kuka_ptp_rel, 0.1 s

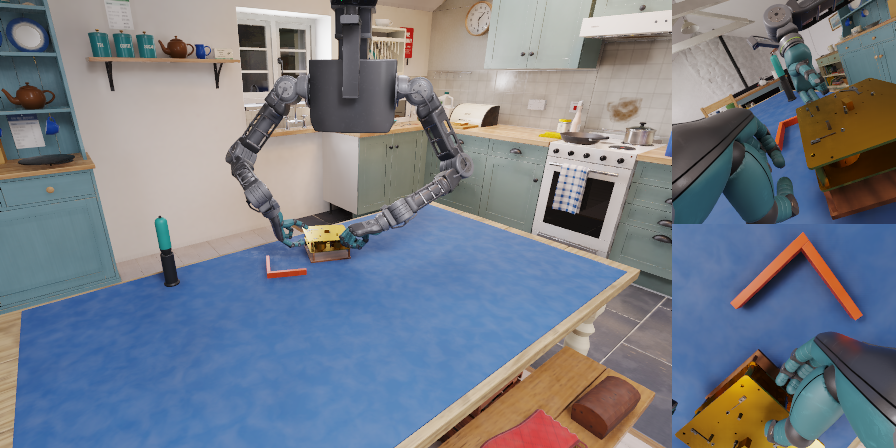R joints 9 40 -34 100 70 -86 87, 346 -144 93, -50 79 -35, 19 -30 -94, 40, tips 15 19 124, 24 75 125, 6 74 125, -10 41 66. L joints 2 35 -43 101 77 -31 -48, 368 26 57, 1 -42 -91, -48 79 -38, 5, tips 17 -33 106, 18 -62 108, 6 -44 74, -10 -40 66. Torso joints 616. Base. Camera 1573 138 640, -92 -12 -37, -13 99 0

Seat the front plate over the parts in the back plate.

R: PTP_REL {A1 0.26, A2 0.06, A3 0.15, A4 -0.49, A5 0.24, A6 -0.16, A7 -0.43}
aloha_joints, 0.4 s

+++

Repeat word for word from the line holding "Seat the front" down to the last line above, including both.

Seat the front plate over the parts in the back plate.

R: PTP_REL {A1 0.26, A2 0.06, A3 0.15, A4 -0.49, A5 0.24, A6 -0.16, A7 -0.43}
aloha_joints, 0.4 s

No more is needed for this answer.